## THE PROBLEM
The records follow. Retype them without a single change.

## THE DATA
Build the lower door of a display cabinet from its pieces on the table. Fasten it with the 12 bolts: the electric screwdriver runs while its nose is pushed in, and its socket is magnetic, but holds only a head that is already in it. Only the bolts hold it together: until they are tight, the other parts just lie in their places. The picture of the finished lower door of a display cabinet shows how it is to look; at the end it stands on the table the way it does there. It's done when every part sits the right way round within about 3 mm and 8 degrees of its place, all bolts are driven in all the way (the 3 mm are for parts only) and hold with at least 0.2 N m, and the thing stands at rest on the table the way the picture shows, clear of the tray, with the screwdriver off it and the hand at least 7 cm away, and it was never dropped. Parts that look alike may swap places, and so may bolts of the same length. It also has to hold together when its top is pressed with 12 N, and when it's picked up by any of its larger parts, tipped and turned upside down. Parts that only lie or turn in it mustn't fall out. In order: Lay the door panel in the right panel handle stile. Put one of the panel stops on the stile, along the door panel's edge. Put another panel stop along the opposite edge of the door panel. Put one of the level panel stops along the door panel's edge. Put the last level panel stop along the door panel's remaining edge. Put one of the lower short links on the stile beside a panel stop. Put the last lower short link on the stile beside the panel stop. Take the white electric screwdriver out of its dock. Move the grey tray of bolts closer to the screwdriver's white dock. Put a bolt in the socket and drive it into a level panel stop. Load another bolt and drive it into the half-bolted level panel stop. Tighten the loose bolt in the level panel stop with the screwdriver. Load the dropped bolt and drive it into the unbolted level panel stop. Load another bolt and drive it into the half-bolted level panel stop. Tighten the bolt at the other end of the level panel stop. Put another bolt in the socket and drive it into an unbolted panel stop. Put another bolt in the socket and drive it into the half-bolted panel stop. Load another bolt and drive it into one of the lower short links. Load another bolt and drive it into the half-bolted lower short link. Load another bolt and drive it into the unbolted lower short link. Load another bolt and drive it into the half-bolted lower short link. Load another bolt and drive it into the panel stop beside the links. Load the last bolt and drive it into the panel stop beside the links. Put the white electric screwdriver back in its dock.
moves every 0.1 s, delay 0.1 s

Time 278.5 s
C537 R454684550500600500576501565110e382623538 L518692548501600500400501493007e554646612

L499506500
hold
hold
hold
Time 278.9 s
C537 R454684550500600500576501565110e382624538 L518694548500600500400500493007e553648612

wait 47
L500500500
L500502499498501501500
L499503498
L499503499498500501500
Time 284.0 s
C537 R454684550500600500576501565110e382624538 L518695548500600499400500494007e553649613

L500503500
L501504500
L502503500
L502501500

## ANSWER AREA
Build the lower door of a display cabinet from its pieces on the table. Fasten it with the 12 bolts: the electric screwdriver runs while its nose is pushed in, and its socket is magnetic, but holds only a head that is already in it. Only the bolts hold it together: until they are tight, the other parts just lie in their places. The picture of the finished lower door of a display cabinet shows how it is to look; at the end it stands on the table the way it does there. It's done when every part sits the right way round within about 3 mm and 8 degrees of its place, all bolts are driven in all the way (the 3 mm are for parts only) and hold with at least 0.2 N m, and the thing stands at rest on the table the way the picture shows, clear of the tray, with the screwdriver off it and the hand at least 7 cm away, and it was never dropped. Parts that look alike may swap places, and so may bolts of the same length. It also has to hold together when its top is pressed with 12 N, and when it's picked up by any of its larger parts, tipped and turned upside down. Parts that only lie or turn in it mustn't fall out. In order: Lay the door panel in the right panel handle stile. Put one of the panel stops on the stile, along the door panel's edge. Put another panel stop along the opposite edge of the door panel. Put one of the level panel stops along the door panel's edge. Put the last level panel stop along the door panel's remaining edge. Put one of the lower short links on the stile beside a panel stop. Put the last lower short link on the stile beside the panel stop. Take the white electric screwdriver out of its dock. Move the grey tray of bolts closer to the screwdriver's white dock. Put a bolt in the socket and drive it into a level panel stop. Load another bolt and drive it into the half-bolted level panel stop. Tighten the loose bolt in the level panel stop with the screwdriver. Load the dropped bolt and drive it into the unbolted level panel stop. Load another bolt and drive it into the half-bolted level panel stop. Tighten the bolt at the other end of the level panel stop. Put another bolt in the socket and drive it into an unbolted panel stop. Put another bolt in the socket and drive it into the half-bolted panel stop. Load another bolt and drive it into one of the lower short links. Load another bolt and drive it into the half-bolted lower short link. Load another bolt and drive it into the unbolted lower short link. Load another bolt and drive it into the half-bolted lower short link. Load another bolt and drive it into the panel stop beside the links. Load the last bolt and drive it into the panel stop beside the links. Put the white electric screwdriver back in its dock.
moves every 0.1 s, delay 0.1 s

Time 278.5 s
C537 R454684550500600500576501565110e382623538 L518692548501600500400501493007e554646612

L499506500
hold
hold
hold
Time 278.9 s
C537 R454684550500600500576501565110e382624538 L518694548500600500400500493007e553648612

wait 47
L500500500
L500502499498501501500
L499503498
L499503499498500501500
Time 284.0 s
C537 R454684550500600500576501565110e382624538 L518695548500600499400500494007e553649613

L500503500
L501504500
L502503500
L502501500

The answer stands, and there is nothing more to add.